Clostridioides difficile (also known as C. diff) is a bacterium that causes diarrhea and colitis (an inflammation of the colon). The disease ranges from mild diarrhea to severe colon inflammation that can even be fatal. CDI usually occurs when people have taken antibiotics that change the normal colon bacteria allowing the C. difficile bacteria to grow and produce its toxins. Since 2000, there has been a dramatic increase in the number and severity of cases of C. difficile infection (CDI) in the US and it is estimated to cause almost half a million illnesses in the United States each year. Withing a month of diagnosis, 1 in 11 people over age 65 died of a healthcare-associated C. diff infection.
The major risk factor for CDI is taking antibiotics in the previous several weeks, but sometimes it occurs even without prior antibiotic use. High-risk antibiotics are clindamycin, cephalosporins, and quinolones (i.e. ciprofloxaxin, levofloxacin). Major risk factors are older age, weakened immune system, having other illnesses such as inflammatory bowel disease, and being in a hospital or a long-term care facility. However, even healthy individuals who have not had antibiotics can develop CDI. Studies have also suggested that use of acid suppressive medications (proton pump inhibitors) may increase the risk of CDI.
While symptoms of CDI can vary, diarrhea is the most common symptom.

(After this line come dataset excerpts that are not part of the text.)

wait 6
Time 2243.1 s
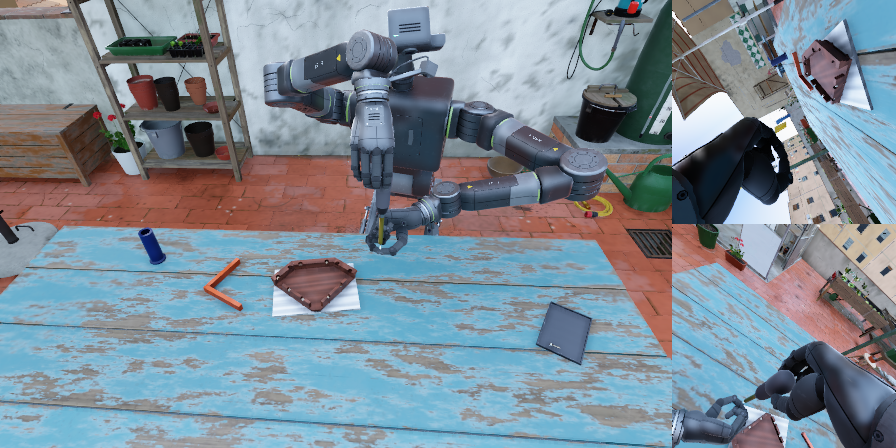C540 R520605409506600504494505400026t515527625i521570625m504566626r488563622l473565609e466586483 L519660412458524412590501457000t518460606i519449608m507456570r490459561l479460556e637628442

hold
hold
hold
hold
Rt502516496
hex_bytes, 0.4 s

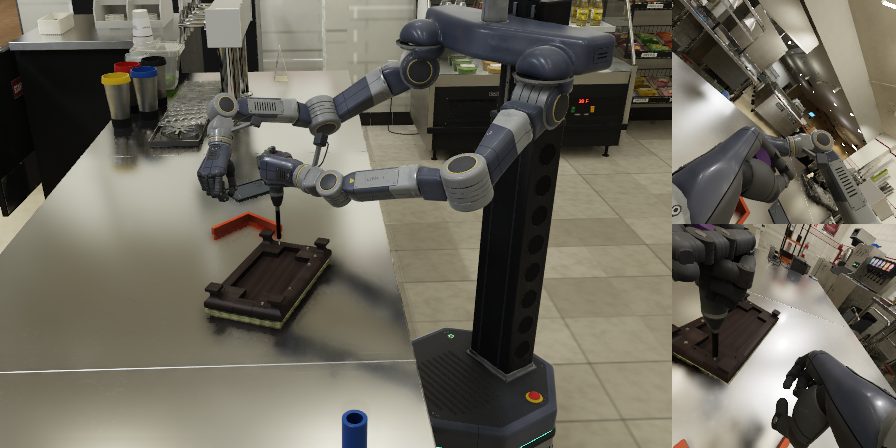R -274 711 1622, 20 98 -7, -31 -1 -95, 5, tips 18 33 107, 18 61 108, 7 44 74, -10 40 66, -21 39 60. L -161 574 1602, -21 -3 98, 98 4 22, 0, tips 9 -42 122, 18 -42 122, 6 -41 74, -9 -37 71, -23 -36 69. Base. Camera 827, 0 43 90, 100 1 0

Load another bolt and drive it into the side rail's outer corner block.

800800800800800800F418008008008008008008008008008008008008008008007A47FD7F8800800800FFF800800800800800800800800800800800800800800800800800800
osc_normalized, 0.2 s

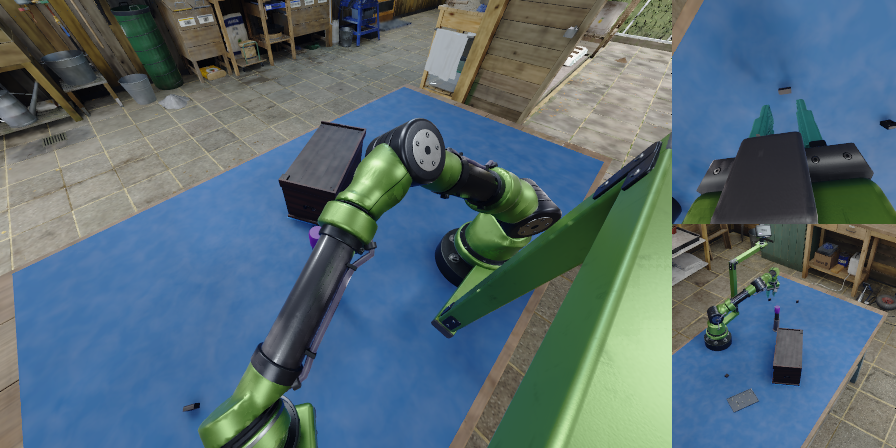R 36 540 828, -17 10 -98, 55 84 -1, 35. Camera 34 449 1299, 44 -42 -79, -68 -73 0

It is usually watery and, rarely, bloody, and may be associated with crampy abdominal pain. Associated symptoms are feeling poorly, fever, nausea, and vomiting. Signs of severe disease include fever and abdominal distension and/or tenderness.

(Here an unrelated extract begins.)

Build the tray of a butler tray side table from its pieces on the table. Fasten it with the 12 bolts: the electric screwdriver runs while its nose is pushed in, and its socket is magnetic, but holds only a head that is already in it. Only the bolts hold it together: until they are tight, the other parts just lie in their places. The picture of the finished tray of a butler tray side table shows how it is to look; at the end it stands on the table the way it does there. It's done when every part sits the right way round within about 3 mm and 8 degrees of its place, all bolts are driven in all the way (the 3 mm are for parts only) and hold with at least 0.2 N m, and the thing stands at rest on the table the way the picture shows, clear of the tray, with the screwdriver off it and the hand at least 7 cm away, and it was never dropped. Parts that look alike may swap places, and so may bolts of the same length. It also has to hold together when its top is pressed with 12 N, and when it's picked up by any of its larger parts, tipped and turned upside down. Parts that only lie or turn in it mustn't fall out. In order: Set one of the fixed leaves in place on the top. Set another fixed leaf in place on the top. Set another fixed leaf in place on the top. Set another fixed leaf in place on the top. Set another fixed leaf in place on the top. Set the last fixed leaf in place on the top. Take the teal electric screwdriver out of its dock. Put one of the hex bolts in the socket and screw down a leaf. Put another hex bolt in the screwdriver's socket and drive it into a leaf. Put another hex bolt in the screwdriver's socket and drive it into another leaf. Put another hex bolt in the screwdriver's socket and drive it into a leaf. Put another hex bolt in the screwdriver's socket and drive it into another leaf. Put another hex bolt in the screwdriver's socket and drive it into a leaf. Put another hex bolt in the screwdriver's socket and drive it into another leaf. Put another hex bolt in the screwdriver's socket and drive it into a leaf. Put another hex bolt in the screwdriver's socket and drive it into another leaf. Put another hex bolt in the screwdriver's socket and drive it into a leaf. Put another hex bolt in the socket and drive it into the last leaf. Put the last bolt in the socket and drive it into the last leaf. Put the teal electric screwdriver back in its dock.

C.Difficile infection requires documenting the presence of toxin in the stools by the patient providing a stool specimen.
First, it would be ideal to stop the antibiotic that led to the infection in the first place. Patients are also treated with a course of specific antibiotics for 10-14 days. Antidiarrheal drugs should never be used for CDI, as slowing down an inflamed colon may result in a severe complication called toxic megacolon.

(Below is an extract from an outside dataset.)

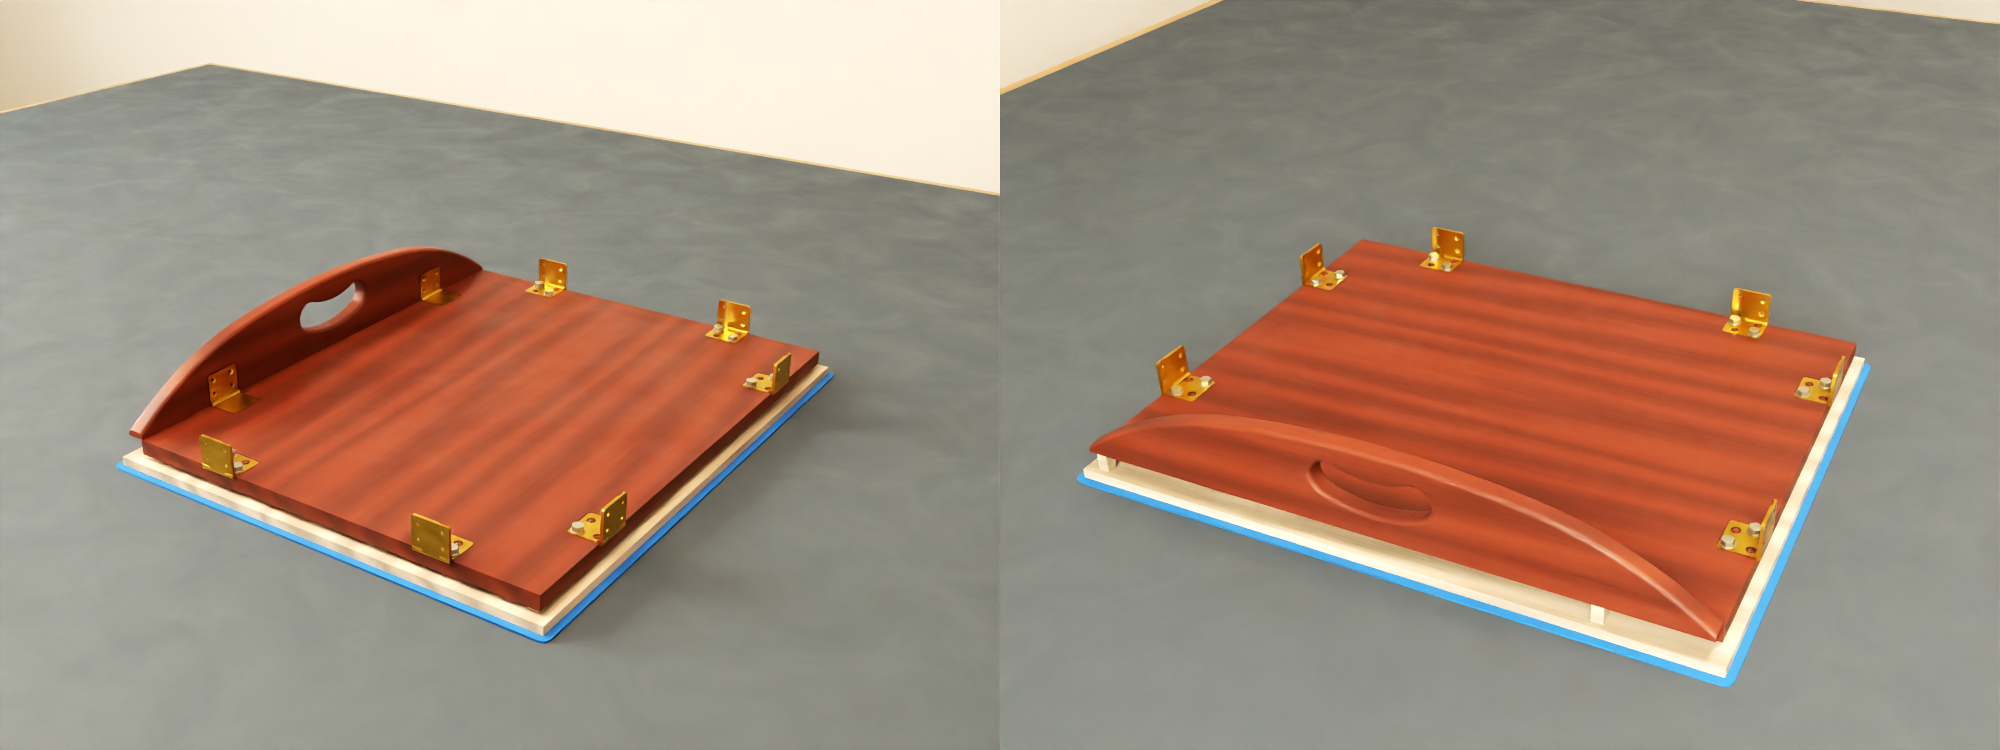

Patients with severe disease may not have diarrhea if their colon is very inflamed. They are usually very sick, with fever, severe abdominal pain, and tenderness and typically require hospitalization. Surgery to remove the colon may be needed to save the person’s life.
Symptoms can occur after the end of treatment in 10-20% of cases and many patients require further antibiotics. Another option for patients is fecal microbiota transplant (FMT), also known as stool transplant. In studies, it has been effective in over 90% of patients who received the treatment.
Wise antibiotic policies are key in the prevention of CDI. Environmental cleaning is important – especially hand washing with soap and water, since alcohol gels do not inactivate spores.